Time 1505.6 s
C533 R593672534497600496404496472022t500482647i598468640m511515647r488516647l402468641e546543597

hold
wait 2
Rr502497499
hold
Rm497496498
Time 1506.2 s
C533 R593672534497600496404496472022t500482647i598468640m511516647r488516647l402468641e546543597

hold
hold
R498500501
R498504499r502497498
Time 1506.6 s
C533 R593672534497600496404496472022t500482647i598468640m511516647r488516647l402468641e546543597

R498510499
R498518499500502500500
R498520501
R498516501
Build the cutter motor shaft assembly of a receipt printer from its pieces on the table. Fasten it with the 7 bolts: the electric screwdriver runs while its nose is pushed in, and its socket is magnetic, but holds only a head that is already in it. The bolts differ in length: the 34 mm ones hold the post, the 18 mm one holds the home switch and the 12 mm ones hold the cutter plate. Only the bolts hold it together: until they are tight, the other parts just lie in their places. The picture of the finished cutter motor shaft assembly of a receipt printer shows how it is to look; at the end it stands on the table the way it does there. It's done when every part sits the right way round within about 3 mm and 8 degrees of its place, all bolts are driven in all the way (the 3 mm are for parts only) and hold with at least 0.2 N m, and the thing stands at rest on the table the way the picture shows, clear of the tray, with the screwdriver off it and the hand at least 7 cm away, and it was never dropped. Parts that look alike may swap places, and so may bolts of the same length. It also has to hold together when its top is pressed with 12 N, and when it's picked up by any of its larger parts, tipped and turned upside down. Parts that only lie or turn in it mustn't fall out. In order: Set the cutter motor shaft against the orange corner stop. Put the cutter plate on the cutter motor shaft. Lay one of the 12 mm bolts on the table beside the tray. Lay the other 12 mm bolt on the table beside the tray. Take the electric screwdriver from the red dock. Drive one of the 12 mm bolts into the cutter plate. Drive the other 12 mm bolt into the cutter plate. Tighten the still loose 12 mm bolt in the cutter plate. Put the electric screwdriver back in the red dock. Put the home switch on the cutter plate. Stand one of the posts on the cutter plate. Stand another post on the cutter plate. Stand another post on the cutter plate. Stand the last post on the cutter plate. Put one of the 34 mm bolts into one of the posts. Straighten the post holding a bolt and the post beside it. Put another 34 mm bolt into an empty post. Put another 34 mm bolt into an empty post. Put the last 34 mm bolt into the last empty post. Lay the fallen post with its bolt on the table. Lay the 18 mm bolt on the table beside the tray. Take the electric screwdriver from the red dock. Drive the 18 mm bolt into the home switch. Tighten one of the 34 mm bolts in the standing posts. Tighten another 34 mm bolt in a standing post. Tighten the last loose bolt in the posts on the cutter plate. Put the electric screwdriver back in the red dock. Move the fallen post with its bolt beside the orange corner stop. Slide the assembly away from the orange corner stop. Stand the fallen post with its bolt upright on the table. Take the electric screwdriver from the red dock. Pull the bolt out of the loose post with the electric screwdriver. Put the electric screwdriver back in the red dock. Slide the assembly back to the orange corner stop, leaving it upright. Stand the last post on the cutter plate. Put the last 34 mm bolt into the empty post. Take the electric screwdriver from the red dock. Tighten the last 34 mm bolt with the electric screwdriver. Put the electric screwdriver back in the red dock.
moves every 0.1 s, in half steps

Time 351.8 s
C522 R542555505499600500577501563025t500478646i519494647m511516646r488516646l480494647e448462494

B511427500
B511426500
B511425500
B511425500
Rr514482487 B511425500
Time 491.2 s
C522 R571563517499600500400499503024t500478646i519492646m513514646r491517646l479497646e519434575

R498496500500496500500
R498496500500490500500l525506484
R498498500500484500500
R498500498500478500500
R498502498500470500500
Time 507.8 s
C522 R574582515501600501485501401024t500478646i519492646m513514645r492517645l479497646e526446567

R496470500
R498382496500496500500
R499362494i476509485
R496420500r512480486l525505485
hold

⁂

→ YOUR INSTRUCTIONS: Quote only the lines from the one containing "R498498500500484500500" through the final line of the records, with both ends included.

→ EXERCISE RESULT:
R498498500500484500500
R498500498500478500500
R498502498500470500500
Time 507.8 s
C522 R574582515501600501485501401024t500478646i519492646m513514645r492517645l479497646e526446567

R496470500
R498382496500496500500
R499362494i476509485
R496420500r512480486l525505485
hold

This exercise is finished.